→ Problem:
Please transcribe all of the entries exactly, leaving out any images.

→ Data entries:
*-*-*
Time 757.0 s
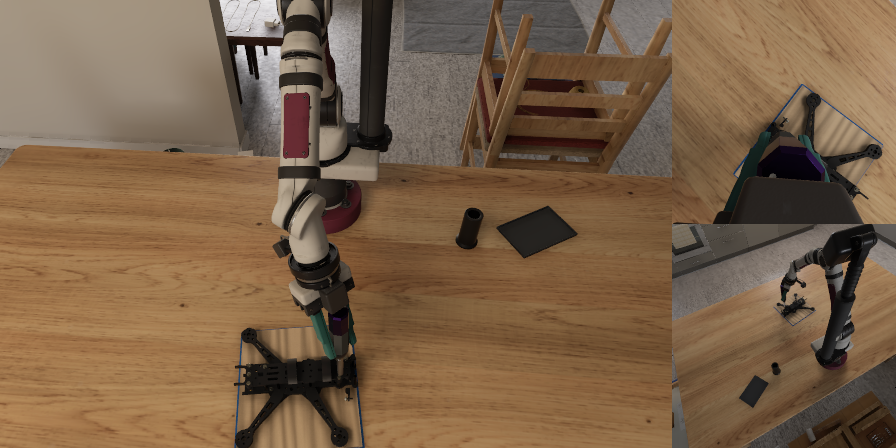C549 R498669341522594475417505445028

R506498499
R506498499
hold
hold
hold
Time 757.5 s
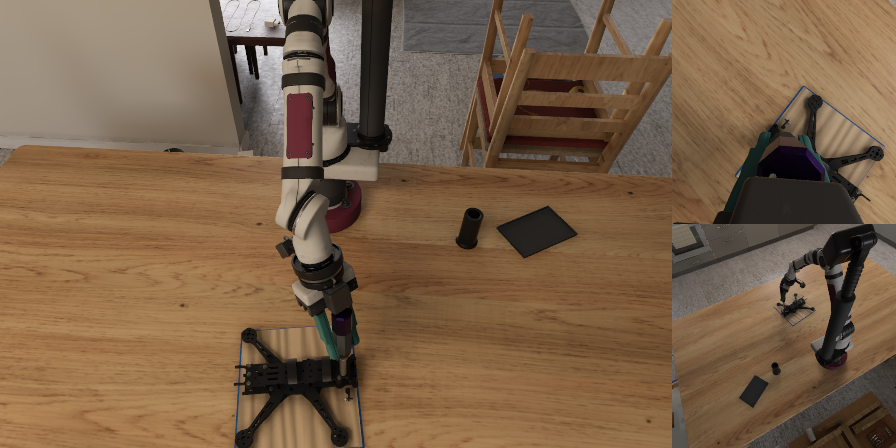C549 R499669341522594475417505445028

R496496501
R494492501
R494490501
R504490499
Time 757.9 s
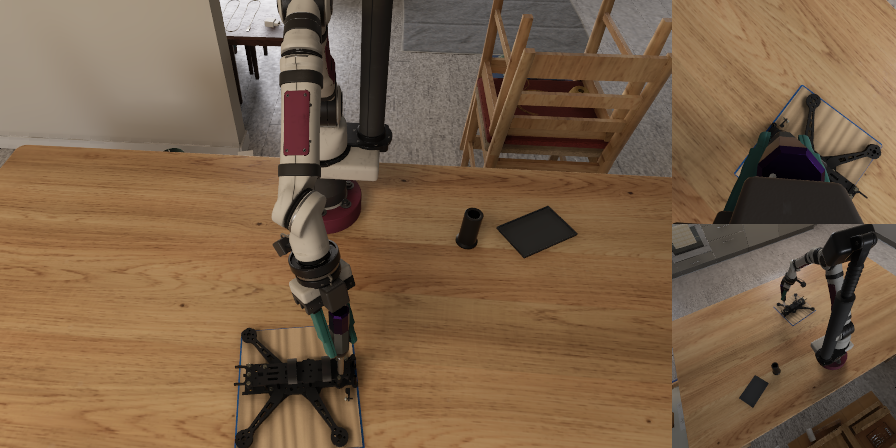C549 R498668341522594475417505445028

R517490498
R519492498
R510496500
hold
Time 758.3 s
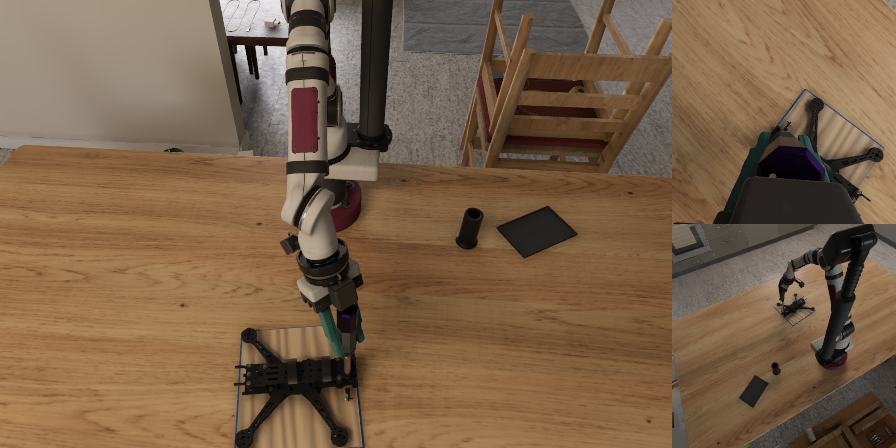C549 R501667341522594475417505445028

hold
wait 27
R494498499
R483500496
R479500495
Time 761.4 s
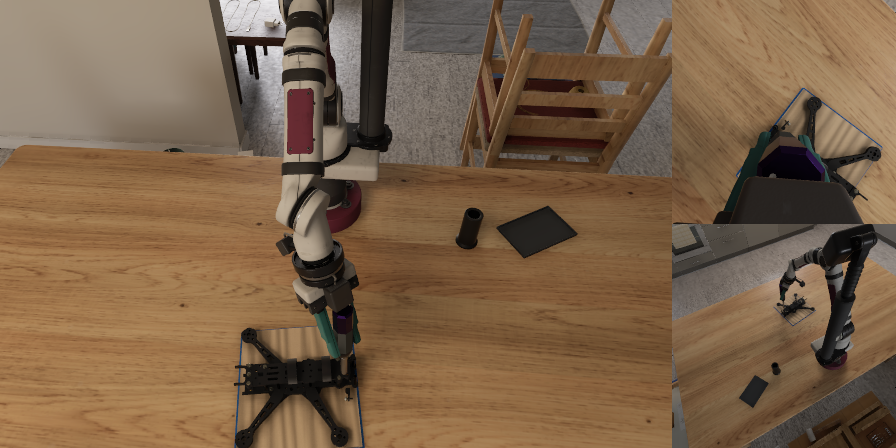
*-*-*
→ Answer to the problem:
Time 757.0 s
C549 R498669341522594475417505445028

R506498499
R506498499
hold
hold
hold
Time 757.5 s
C549 R499669341522594475417505445028

R496496501
R494492501
R494490501
R504490499
Time 757.9 s
C549 R498668341522594475417505445028

R517490498
R519492498
R510496500
hold
Time 758.3 s
C549 R501667341522594475417505445028

hold
wait 27
R494498499
R483500496
R479500495
Time 761.4 s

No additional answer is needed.